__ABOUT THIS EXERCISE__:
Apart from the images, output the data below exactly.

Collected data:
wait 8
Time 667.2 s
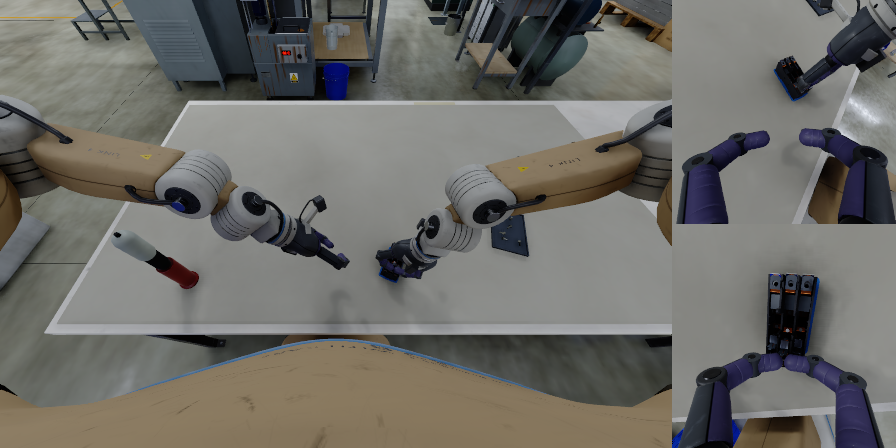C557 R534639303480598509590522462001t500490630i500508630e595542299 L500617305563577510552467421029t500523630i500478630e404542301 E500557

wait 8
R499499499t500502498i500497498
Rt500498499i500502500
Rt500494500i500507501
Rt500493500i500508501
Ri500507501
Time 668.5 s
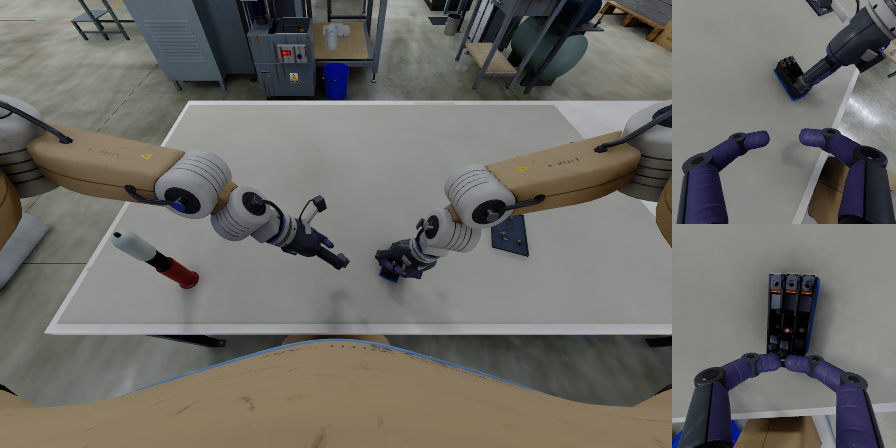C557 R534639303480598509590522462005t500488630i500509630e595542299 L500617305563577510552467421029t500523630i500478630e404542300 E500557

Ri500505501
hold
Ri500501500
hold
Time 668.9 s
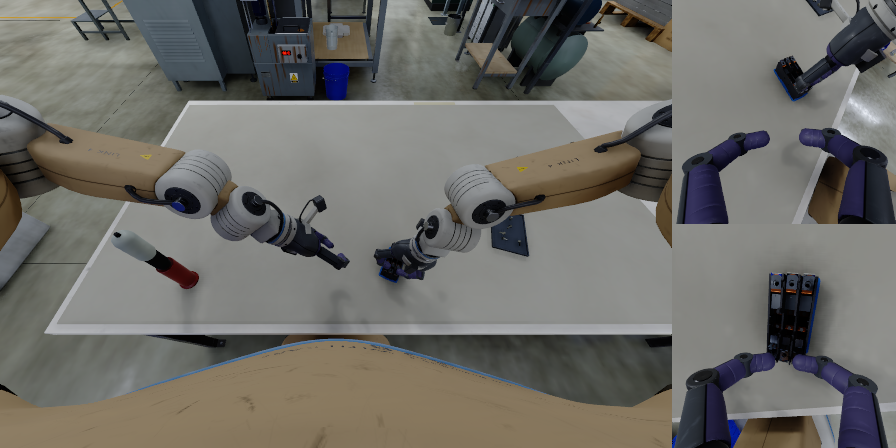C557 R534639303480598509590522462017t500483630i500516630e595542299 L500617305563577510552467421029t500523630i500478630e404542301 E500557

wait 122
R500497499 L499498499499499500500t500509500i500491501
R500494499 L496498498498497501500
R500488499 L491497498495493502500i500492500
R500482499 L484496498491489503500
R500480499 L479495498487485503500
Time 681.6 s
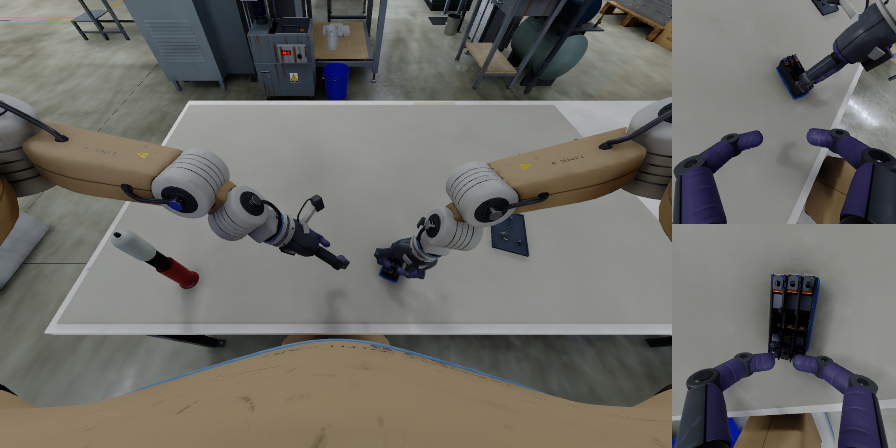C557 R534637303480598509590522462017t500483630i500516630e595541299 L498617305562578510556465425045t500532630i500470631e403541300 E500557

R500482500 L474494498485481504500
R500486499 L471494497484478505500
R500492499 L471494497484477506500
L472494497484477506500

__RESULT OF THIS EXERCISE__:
wait 8
Time 667.2 s
C557 R534639303480598509590522462001t500490630i500508630e595542299 L500617305563577510552467421029t500523630i500478630e404542301 E500557

wait 8
R499499499t500502498i500497498
Rt500498499i500502500
Rt500494500i500507501
Rt500493500i500508501
Ri500507501
Time 668.5 s
C557 R534639303480598509590522462005t500488630i500509630e595542299 L500617305563577510552467421029t500523630i500478630e404542300 E500557

Ri500505501
hold
Ri500501500
hold
Time 668.9 s
C557 R534639303480598509590522462017t500483630i500516630e595542299 L500617305563577510552467421029t500523630i500478630e404542301 E500557

wait 122
R500497499 L499498499499499500500t500509500i500491501
R500494499 L496498498498497501500
R500488499 L491497498495493502500i500492500
R500482499 L484496498491489503500
R500480499 L479495498487485503500
Time 681.6 s
C557 R534637303480598509590522462017t500483630i500516630e595541299 L498617305562578510556465425045t500532630i500470631e403541300 E500557

R500482500 L474494498485481504500
R500486499 L471494497484478505500
R500492499 L471494497484477506500
L472494497484477506500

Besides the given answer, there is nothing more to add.